仕事の都合上、途切れ途切れしか見れていなかったですが、TwitterのTLを見ると好評だったようで、最近視聴者数が下がり傾向だったらしいアベマの格闘技コンテンツの中でも、300万人近い(実数より盛りまくっているだろうけど)視聴者数を記録したらしく、団体の底力を感じました。

 

目玉となったウェルター級トーナメントは本命と言われていた野扖正明が優勝しました。決勝戦の安保瑠輝也との対決は両者共プロとしての狂気性を表現しながらの激突が見応えがあって、UFCのキャラのある選手同士の試合を観ているかのようでした。

安保もK-1参戦初期の頃は運営に冷遇されているとか色々言われていましたが、YouTube等でキャラクターを確立していったのが試合の中でも上手く表現されていましたし、野扖も圧倒的強さというベクトルでそれに応えていたと思います。

 

野扖正明という選手はK-1甲子園の頃から観てきたのですが、高校1年生の時から同世代の中では既に実力はズバ抜けていて、K-1甲子園で優勝した時に「和製ペトロシアン」と称される程ディフェンス能力が高く評価されていました。

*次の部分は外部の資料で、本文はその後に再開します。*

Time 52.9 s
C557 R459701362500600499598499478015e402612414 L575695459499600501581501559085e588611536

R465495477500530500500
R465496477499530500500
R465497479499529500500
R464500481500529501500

その活躍はK-1甲子園だけに留まらず、高校生でありながらもK-1 63kg級やKrushリングでプロの選手と拳を交えて戦っており、同階級の日本人トップキックボクサー達に引けを取らない強さを誇っていました。

その後、旧K-1崩壊の憂き目に遭い、キックボクシングにおけるメジャーの舞台が喪失してしまった事で色々と苦労していたようですが、新生K-1の旗揚げによりキックボクシングというジャンルに再び陽の光が当たるようになり、天才と呼ばれた高校生もプロの舞台で牙を研ぎ続けて、10年掛けて順当に世界トップファイターの一人として成長していった感があります。

 

それにしても、野扖正明繋がりで旧K-1甲子園に出ていた選手をウィキペディアで色々調べていたんですけど、雄大とか嶋田翔太とか日下部竜也とか、全然名前を聞かないなと思っていたら、2010年~2013年辺りを最後に試合をしていないんですよね。

「魔裟斗2世」と高校時代に煽られていたHIROYAよりも評価が高く「魔裟斗を超える10年に1度の逸材」と所属ジムの会長が絶賛していた藤ツカサという選手が居ましたが、プロでは10勝6敗という微妙な戦績で2011年を最後に試合の記録はありません。

「10で神童15で天才20過ぎればただの人」ということわざがありますが、子供の頃に天才少年と言われていたスポーツ選手でも、プロに入って通用するかどうかはまた別の話なわけです。

旧K-1が崩壊し日本格闘技界が暗黒期に突入してしまったが故に、闘うモチベーションが失われてしまったのもあるだろうし、あるいはキックボクシングよりも楽しい自分の生きる目標を見つけたのかもしれません。選手生命に関わる大怪我をして試合が出来なくなるケースもありますし、20前後なんて一番遊びたい盛りなので、酒、ギャンブル、セックスにのめり込んで練習しなくなったというケースも普通にあるでしょう。

 

そう考えると、大晦日のシバターとのミックスルールの試合とテソシソの3人ボクシングマッチでプロキックボクサーとして醜態を晒してしまった感のある「魔裟斗に遠く及ばなかった魔裟斗2世」HIROYAも、今も現役のプロファイターとしてリングに上がり続けているだけでも立派だと言えるかもしれません。

 

 

よこはまつりの裏では同じくアベマTVでプロフェッショナル修斗を生中継していて、メインのライト級タイトルマッチでは18歳の西川大和という選手が5RTKO勝利で史上最年少で修斗ライト級王者に戴冠したそうです。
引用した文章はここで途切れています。